4 Nutrition Myths Busted!
When it comes to diet and nutrition, it is hard to decipher nutrition facts from nutrition myths. That is what we are here for. Due to confusion in the information out there, people may continue to make mistakes on how they eat.
To make matters even worse, this may lead to believing in some nutritional myths that are not based on scientific research but personal opinion. Below is a list of four nutrition myths that are not true.
Nutrition Myth 1: You need to stop eating carbs in order to lose weight.
Excess carbohydrates encourage weight gain because they are converted into glucose and stored in the body as fat. However, you can still eat foods that are rich in carbohydrates and still reach your weight loss goals.

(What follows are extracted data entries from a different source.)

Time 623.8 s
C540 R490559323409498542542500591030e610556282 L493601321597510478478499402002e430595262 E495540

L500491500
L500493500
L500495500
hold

Whole grains are a good source of healthy carbohydrates. Whole grains make you full for longer and contain fibers which are good for digestion.
Nutrition Myth #2: Believing that gluten-free food is healthier.
Unless you have a condition that limits the intake of gluten, gluten-free foods are not in any way healthier. When the gluten is extracted from these products, other substances such as sugar or salt are added into the product in order to compensate for the missing gluten.
[Related article: 3 Fad Diet Myths Busted]
Nutrition Myth #3: It is healthy to drink 8 glasses of water every day.
Water is very important for normal functioning of the human body, but at the same time people are different and bodies function differently. Drinking 8 glasses of water every day is not a sure way of remaining healthy to everybody.
A good rule of thumb is this: the darker your urine, the more water your body needs, while the more transparent the urine, the less water you need.
Nutrition Myth #4: Fruits have too much sugar.
Sugars in fruits are much more healthy than processed sugars. Excess processed sugars are stored in the body in the form of fats. Fruits contain naturally occurring sugars that is released into the body slowly giving the body the much needed energy to push on for longer.